Too much time spent alone, maybe. Dunno. Dr Campbell thinks he can
work me through it. I don’t see it as a real issue. It’s not like
the freaks are inviting me over to BBQs or Tupperware parties.
Number two is
that I have this dislike in particular for clubs. There’s a reason.
It’s called ‘ending up in a correctional facility for eleven
months’. Again, Dr Campbell thinks they’re one and the same thing.
I don’t see it. Clubs. People. Different things. No, okay, I do get
it. Yeah, club equals big mobs of people, but I’m sure one day I
could stand in a corner at a cocktail party and tell everyone about
how I was an awesome slayer of the vampires and not have issues.

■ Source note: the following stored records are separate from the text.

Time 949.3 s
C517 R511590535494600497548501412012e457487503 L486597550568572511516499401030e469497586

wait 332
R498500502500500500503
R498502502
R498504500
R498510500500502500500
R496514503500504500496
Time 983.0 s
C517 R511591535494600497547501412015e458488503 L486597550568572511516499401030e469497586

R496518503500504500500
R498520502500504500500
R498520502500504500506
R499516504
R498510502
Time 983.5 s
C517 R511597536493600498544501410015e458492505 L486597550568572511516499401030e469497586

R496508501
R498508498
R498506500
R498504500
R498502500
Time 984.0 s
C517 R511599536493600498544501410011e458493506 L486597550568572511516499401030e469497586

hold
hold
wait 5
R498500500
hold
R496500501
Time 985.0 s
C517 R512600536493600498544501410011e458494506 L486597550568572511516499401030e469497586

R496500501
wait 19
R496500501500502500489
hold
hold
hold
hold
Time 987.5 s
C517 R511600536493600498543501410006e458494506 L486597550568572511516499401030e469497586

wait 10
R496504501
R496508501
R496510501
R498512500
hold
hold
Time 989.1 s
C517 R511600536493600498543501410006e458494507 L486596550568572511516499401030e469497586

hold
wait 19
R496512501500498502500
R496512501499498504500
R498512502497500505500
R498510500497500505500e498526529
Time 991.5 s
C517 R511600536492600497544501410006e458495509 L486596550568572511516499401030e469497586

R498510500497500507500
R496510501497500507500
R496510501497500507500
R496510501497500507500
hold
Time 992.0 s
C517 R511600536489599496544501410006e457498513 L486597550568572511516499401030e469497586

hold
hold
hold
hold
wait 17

But I don’t think I’d be doing it in a club, ever.
It’s the
close, tight atmosphere. The cloying mix of artificial scents and
the all too real human ones. Noise that doesn’t just register in
your years, but in your chest, competing with the beat of your own
heart. But worst of all, it’s the fragile balance between ‘yippee,
we’re having such a fun time’ and ‘you spilled your drink on me,
jerk’. I’m a man standing in the middle of that seesaw in the vast
majority of my life. I try not to go looking for reasons that might
tip me over to the ‘jerk’ end of the scales. There is one big
obvious exception, of course, but in my own defence, I don’t go out
looking for vampires just so I can get all berserk on their
supernatural selves. It just happens that way… a lot.
So, me walking
into the Fringe was akin to a reformed alcoholic winning a free
pass to a drink all you can tour of the XXXX brewery. Each ignorant
brush of some guy’s shoulder against me, each person that stepped
back into me without knowing I was there, each hint that someone
might smack into my injured knee screamed a challenge to the
primitive part of my brain.
Dr Campbell
had given me several methods of dealing with my issues. ‘Controlled
breathing techniques’ was one of them. Yeah, just a fancy way of
saying hyperventilate till you pass out and cease to be a
threat.
“What the hell
are you doing?” Roberts demanded. “Lamaze breathing?”
“It’s called
‘controlled breathing’. Supposed to help me, you know, leash the
beast.”
“I can’t take
you anywhere.”
I found a
relatively clear spot by the bar and tried to ignore the crush of
overexcited, mostly drunk and unsteady clubbers. Trying to calm my
nerves was like trying to catch the soap in the shower. I managed
it, eventually, and reached out to Mercy.
She wasn’t
dancing. Take that, Roberts. She was still hunting, her mind a
focused arrow, but one I could ride along on, not like the
hunger-frenzy blocked mass it had been the night before. Now, I got
a sense of where she was, what she was feeling.